It was mentioned above (1.6.1) that the torque baseline is believed to correspond to optomotor response behavior (optomotor balance), whereas the body saccades (spikes) were mainly employed to adjust flight direction (Heisenberg and Wolf, 1979; Heisenberg and Wolf, 1984; Mayer et al. 1988; Heisenberg and Wolf, 1993). The rotation index was derived to quantify the amount of angular displacement accounted for by detected spikes in relation to the amount of displacement between the spikes (see above, 2.4.3). The rotation index did not reveal enough between group variation in the non-reinforced periods (periods 1, 2, 5, 8 and 9) to reject the null hypothesis that all four groups were samples from the same population. Therefore, the descriptive statistics of all four groups are given in Table 1.
| Confidence | |||||
| N | Mean | -95% | +95% | Median | |
| RotInd1 | 400 | 0.35 | 0.33 | 0.38 | 0.39 |
| RotInd2 | 399 | 0.32 | 0.29 | 0.34 | 0.36 |
| RotInd8 | 396 | 0.25 | 0.22 | 0.28 | 0.30 |
| RotInd9 | 386 | 0.22 | 0.19 | 0.25 | 0.25 |
| Min | Max | Lower 25% | Upper 25% | ||
| RotInd1 | -.67 | 0.82 | 0.23 | 0.53 | |
| RotInd2 | -.70 | 0.79 | 0.17 | 0.51 | |
| RotInd8 | -.85 | 0.86 | 0.07 | 0.44 | |
| RotInd9 | -.75 | 0.84 | 0.05 | 0.42 | |
Table 1: Descriptive statistics of the rotation indices (RotInd) in all flies at t1 (periods 1 and 2) and at t2 (periods 8 and 9).

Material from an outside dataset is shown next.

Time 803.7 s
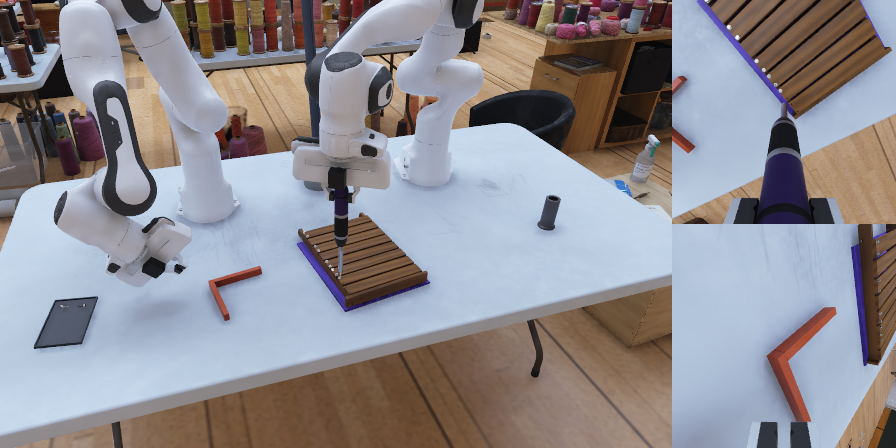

Considering that only between 12% and 25% of the time of each 2min. period is consumed by spikes, the data presented in table 1 indicate that indeed most flies rotate the arena stepwise, i.e. the flight direction is fairly constant between the sudden turns caused by the spikes. For instance, in the first period more than twice as much arena rotation was caused by the spikes than by behavior in the interspike intervals (rotation index 0.35). The rotation index exhibits dependence only from the mean number of spikes per period (Spearman Rank Order Correlation 0.58, p<0.001 in the first and 0.50, p<0.001 in the last period). This dependence can be exemplified in two flight modes: in oscillating mode, the spikes (if there are any) are hard to detect and much orientation might be carried out by omitting optomotor waggles. In quiet mode, there are very few spikes and some orientation is accomplished by baseline drift (personal observation). Probably the minimal values in table 1 are examples of those flies. Of course, if a fly is producing many spikes, there is not much room for interspike navigation. As the overall spike number decreases during the course of the experiment (see above, 3.2), the decrease of the rotation index is not surprising. For the same reason, some flies are not accounted for later in the experiment: they ceased to produce spikes at all.
It seems that the rotation index is the lower estimate of the degree to which body saccades are used in free flight for the adjustment of flight direction: 1) as was discussed in Heisenberg and Wolf (1979) and in Heisenberg and Wolf (1984) the three flight modes depicted in Fig. 8 may be instrumental artifacts disturbing spike evaluation. 2) Undetected spikes might contribute to 'interspike' orientation. 3) Spiking behavior correlates well with learning (preference indices) in the Drosophila flight simulator (see below, 3.6) and thus seems indeed to be responsible for the adjustment of flight direction.
However, some flies seem to use a behavior for choosing flight direction that is not covered by the spike detector: in about 25% of the flies at t2 (table 1) the amount of summed interspike arena rotation reaches or exceeds the amount of summed arena rotation caused by spikes. Moreover, in studies of the Drosophila mutant strain ebo678 some flies showed orientation behavior without spikes, but by baseline drift (Ilius, 1992; Ilius et al. 1994) as could be observed during this study with wildtype flies in the quiet flight mode. Thus there are apparently two components of orientation behavior. In the majority of flies the dominant component is spiking behavior.
Therefore, the evidence from the rotation index is taken as confirmation of the findings from Heisenberg and Wolf (1979), Heisenberg and Wolf (1984), Mayer et al. (1988) and Heisenberg and Wolf (1993) where torque spikes have been shown to be endogenous motor patterns ('actions' and not responses to external stimuli) that are produced to adjust flight direction, whereas the baseline is assumed to contain the mechanism to establish and maintain optomotor balance in a responsive way and to be of minor importance for choosing flight direction.